To escalate a ticket in Cryotos, add a comment to the open ticket explaining the business impact of the delay and request escalation to a senior support engineer or account manager. When escalating, include the ticket reference number, a one-sentence description of the current operational impact, the number of users or sites affected, and any actions your team has already taken to mitigate the issue.

The quality of your ticket directly determines the speed of resolution. Submit one issue per ticket — combining multiple unrelated issues complicates routing and resolution tracking. Use specific asset and module names: "Corrective work order not auto-routing to the HVAC team in Building B, Site Chennai-2" gives the support team everything they need to begin investigation immediately. Attach evidence on the first submission. Include your environment details — device type, Cryotos app version, browser version, and date/time of the issue. Respond to follow-up requests within 24 hours to avoid adding delays to your resolution timeline.
Every ticket you submit is visible in your Cryotos support portal dashboard, showing ticket status, priority level, assigned support agent, all correspondence and notes, attachments and resolution documentation, and SLA compliance indicators. For organizations with multiple sites, Cryotos allows administrators to configure ticket visibility by role.
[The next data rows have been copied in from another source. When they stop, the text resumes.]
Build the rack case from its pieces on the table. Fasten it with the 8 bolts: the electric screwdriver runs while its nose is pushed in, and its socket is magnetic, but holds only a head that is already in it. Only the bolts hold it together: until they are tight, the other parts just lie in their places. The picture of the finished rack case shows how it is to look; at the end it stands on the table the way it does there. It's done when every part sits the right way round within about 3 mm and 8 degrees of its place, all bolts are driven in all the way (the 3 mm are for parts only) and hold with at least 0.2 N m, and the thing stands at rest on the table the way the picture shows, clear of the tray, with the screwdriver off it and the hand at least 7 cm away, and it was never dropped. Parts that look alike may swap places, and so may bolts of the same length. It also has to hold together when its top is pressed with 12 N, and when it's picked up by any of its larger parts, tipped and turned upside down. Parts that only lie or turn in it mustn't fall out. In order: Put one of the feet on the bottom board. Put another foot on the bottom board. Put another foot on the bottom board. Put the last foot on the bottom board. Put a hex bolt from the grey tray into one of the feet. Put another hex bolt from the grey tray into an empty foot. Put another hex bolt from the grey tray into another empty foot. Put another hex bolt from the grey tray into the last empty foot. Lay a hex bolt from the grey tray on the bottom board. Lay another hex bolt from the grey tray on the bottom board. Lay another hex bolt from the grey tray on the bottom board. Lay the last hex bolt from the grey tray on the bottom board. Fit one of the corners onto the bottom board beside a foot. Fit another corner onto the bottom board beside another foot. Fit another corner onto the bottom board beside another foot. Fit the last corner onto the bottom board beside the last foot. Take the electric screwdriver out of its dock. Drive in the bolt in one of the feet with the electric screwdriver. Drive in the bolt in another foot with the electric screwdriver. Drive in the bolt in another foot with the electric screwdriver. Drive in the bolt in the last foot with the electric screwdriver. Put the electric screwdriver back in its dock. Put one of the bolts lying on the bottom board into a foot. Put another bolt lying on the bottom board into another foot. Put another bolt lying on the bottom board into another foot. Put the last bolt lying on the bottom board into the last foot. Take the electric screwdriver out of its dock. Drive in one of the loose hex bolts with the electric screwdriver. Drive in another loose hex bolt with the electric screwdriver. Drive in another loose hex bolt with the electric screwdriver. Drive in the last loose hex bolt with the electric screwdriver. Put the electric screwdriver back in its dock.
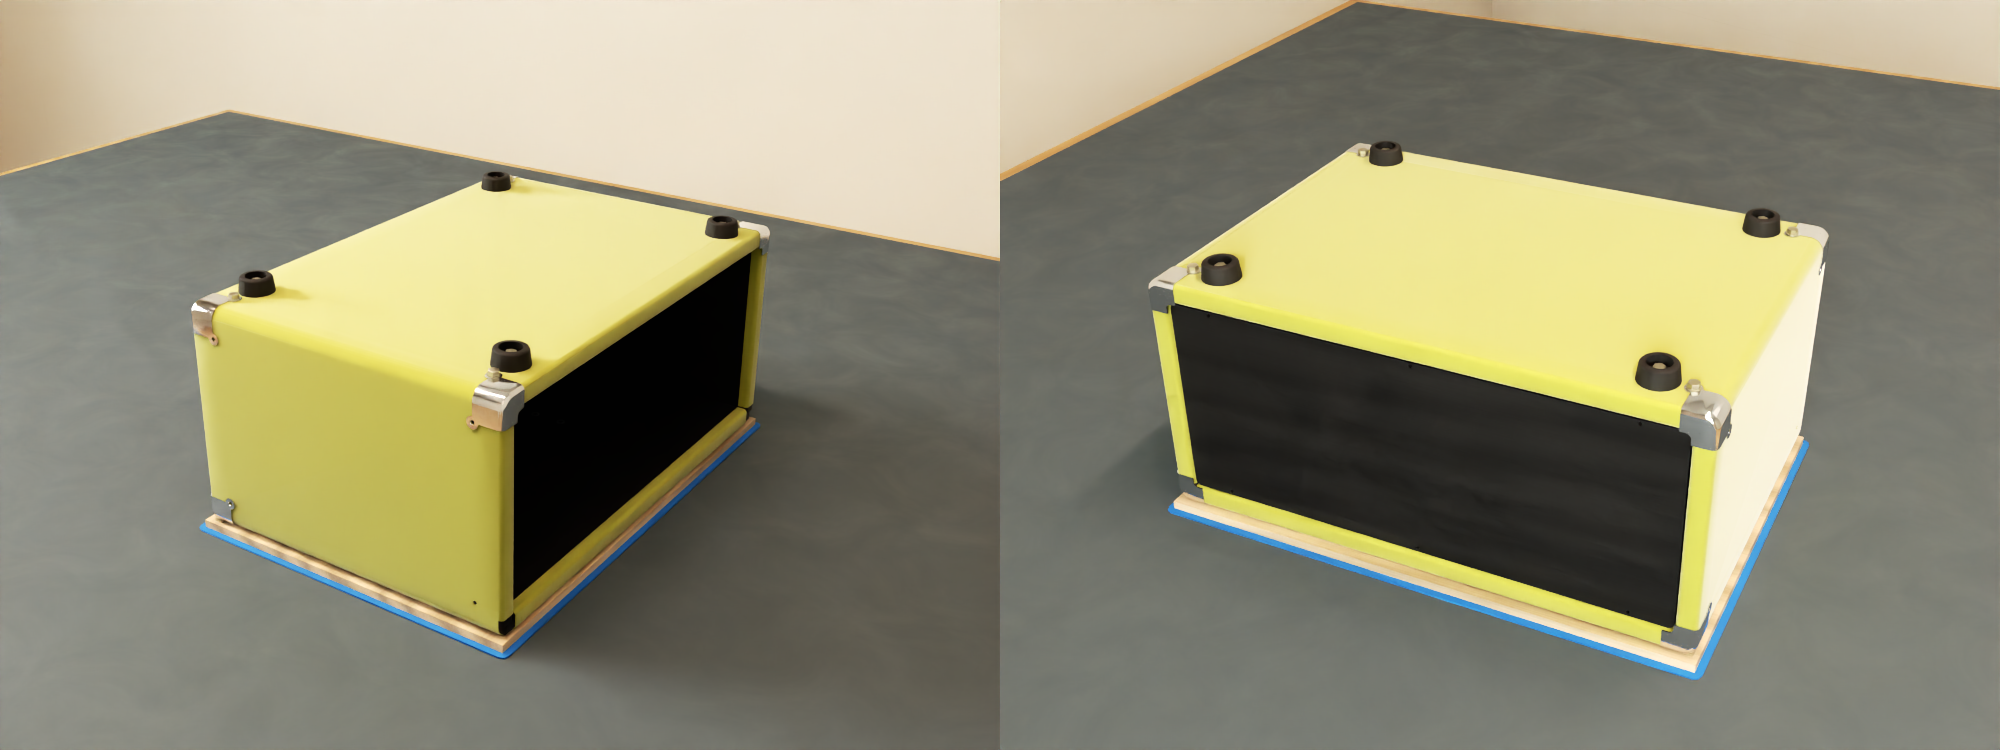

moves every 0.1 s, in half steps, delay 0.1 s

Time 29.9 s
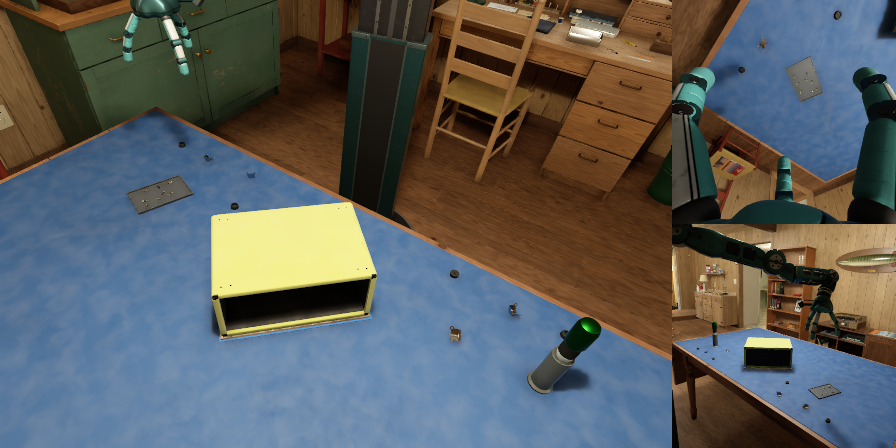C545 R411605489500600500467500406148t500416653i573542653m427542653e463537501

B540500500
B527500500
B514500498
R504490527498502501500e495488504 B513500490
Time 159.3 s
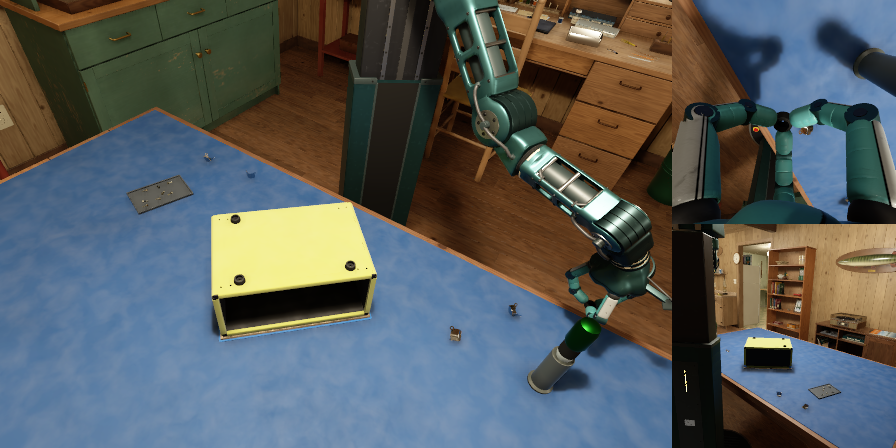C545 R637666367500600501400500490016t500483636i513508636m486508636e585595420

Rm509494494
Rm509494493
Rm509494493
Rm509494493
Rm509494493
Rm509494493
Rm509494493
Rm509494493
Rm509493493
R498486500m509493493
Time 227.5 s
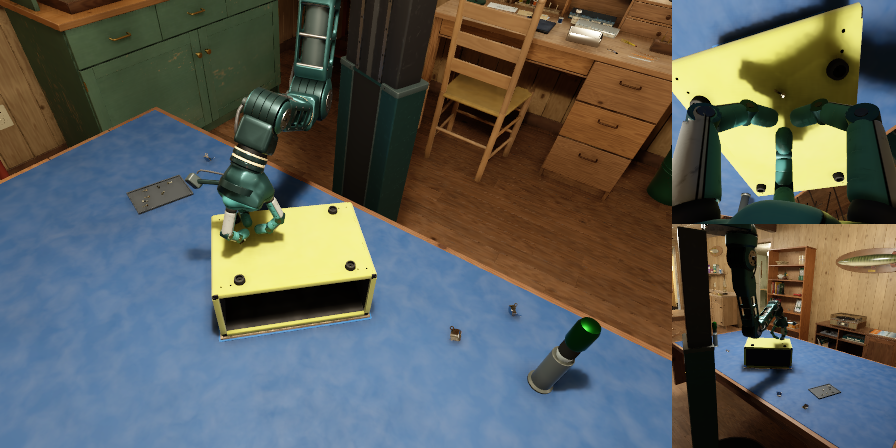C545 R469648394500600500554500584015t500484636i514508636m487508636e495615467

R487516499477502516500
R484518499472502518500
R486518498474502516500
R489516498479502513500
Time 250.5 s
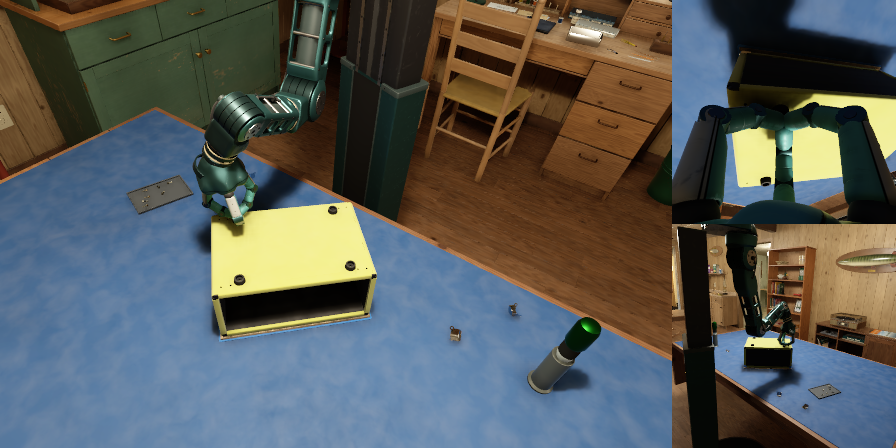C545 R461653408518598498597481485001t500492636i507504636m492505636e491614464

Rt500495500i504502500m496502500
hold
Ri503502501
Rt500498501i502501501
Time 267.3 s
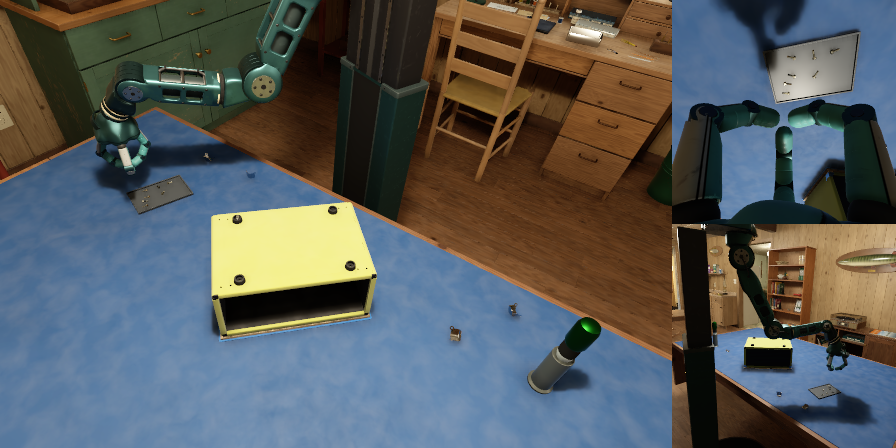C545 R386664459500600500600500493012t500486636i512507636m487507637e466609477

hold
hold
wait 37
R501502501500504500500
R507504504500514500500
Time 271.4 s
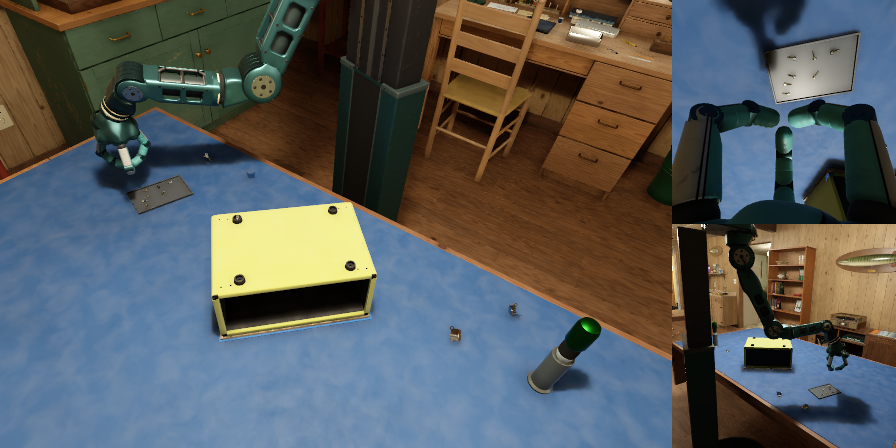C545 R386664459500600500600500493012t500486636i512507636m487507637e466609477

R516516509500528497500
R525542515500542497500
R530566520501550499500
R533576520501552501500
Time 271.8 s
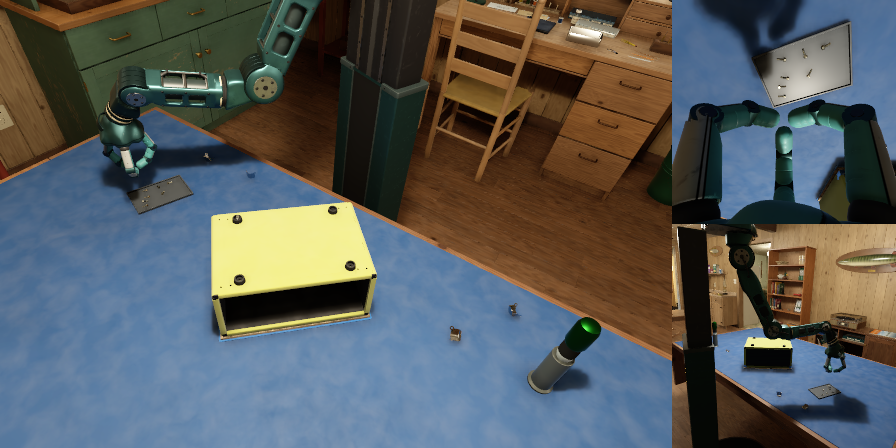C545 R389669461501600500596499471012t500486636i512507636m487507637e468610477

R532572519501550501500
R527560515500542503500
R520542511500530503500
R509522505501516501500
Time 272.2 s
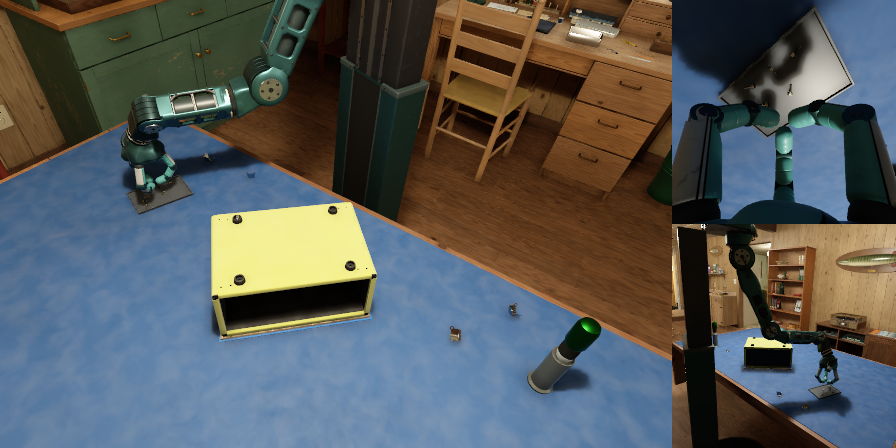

The Cryotos support ticket workflow is a direct extension of your maintenance operations. When a Bug is affecting your IoT sensor integration, it is potentially masking equipment failures that your team cannot see. When a CCR is blocking an inspection workflow, it is a compliance risk. Treating your Cryotos support tickets with the same discipline you apply to your work order management — clear descriptions, the right priority, prompt follow-up — means your CMMS runs at the level your operations require.
A Bug is an unintended defect in the Cryotos application that is not working as designed. A CCR (Change/Correction Request) is a deliberate request to modify how Cryotos works, either through a configuration change or a product enhancement. Bugs are investigated and fixed by the development team. CCRs are reviewed by the product team and implemented if accepted.
Critical Bugs have a 1-hour first-response SLA. Configuration-level fixes may be deployed within hours. Code-level defects requiring a release may take longer, but Cryotos will provide a workaround or interim resolution to restore operational capability while the permanent fix is developed.
Yes. The Cryotos support portal is accessible from both the web application and mobile app. Tickets submitted from mobile include your app version and device information automatically, which helps the support team diagnose mobile-specific issues without needing to request these details separately.
For a Bug report, include the exact steps to reproduce the issue, what you expected to happen vs what actually happened, the asset or module where the issue occurred, your device type and OS, the Cryotos app or browser version, and at least one screenshot or screen recording.
Open the ticket in the Cryotos support portal and add a comment requesting an update. Include the ticket reference number and a brief statement of the operational impact. For urgent operational issues, use the escalation option on the ticket form to flag the issue for senior attention. The support team will acknowledge escalation requests within 1 hour during business hours.